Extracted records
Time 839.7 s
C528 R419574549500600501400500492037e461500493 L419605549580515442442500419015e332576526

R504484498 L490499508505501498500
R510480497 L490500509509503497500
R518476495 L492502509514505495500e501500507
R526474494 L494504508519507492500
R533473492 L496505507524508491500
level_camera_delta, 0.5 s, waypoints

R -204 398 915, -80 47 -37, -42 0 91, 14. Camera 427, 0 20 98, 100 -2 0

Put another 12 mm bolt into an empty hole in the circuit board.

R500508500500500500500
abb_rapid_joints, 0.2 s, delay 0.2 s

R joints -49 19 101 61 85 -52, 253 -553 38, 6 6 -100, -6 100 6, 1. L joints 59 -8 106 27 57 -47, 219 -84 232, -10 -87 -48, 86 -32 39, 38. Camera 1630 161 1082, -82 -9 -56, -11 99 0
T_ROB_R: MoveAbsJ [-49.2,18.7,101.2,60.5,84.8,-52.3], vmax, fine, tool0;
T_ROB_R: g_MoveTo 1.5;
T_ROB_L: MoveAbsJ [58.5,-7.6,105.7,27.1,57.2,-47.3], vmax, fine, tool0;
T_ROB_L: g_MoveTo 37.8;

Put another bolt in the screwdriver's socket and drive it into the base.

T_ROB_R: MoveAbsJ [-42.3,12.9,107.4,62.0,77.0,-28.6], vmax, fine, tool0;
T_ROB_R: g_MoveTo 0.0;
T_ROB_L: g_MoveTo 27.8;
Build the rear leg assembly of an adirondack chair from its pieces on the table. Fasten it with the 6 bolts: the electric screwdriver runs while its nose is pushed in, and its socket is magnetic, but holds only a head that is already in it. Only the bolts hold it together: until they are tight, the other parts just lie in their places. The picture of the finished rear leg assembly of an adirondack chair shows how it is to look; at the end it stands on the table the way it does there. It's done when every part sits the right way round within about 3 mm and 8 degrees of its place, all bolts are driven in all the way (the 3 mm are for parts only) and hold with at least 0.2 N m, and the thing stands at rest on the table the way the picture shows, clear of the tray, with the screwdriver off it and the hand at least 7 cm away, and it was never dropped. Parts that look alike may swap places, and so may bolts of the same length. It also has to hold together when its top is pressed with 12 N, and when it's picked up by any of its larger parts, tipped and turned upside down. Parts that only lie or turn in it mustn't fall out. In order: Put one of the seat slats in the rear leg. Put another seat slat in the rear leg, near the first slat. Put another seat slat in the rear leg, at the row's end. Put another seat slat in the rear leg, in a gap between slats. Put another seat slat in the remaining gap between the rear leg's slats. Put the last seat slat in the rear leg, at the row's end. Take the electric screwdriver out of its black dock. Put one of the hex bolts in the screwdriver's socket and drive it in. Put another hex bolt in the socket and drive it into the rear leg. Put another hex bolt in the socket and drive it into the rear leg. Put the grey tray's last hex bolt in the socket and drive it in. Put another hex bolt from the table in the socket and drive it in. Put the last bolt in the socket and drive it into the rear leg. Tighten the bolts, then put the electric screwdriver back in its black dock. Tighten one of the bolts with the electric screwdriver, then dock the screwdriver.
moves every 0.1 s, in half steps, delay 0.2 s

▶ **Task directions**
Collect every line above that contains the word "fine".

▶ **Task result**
T_ROB_R: MoveAbsJ [-49.2,18.7,101.2,60.5,84.8,-52.3], vmax, fine, tool0;
T_ROB_L: MoveAbsJ [58.5,-7.6,105.7,27.1,57.2,-47.3], vmax, fine, tool0;
T_ROB_R: MoveAbsJ [-42.3,12.9,107.4,62.0,77.0,-28.6], vmax, fine, tool0;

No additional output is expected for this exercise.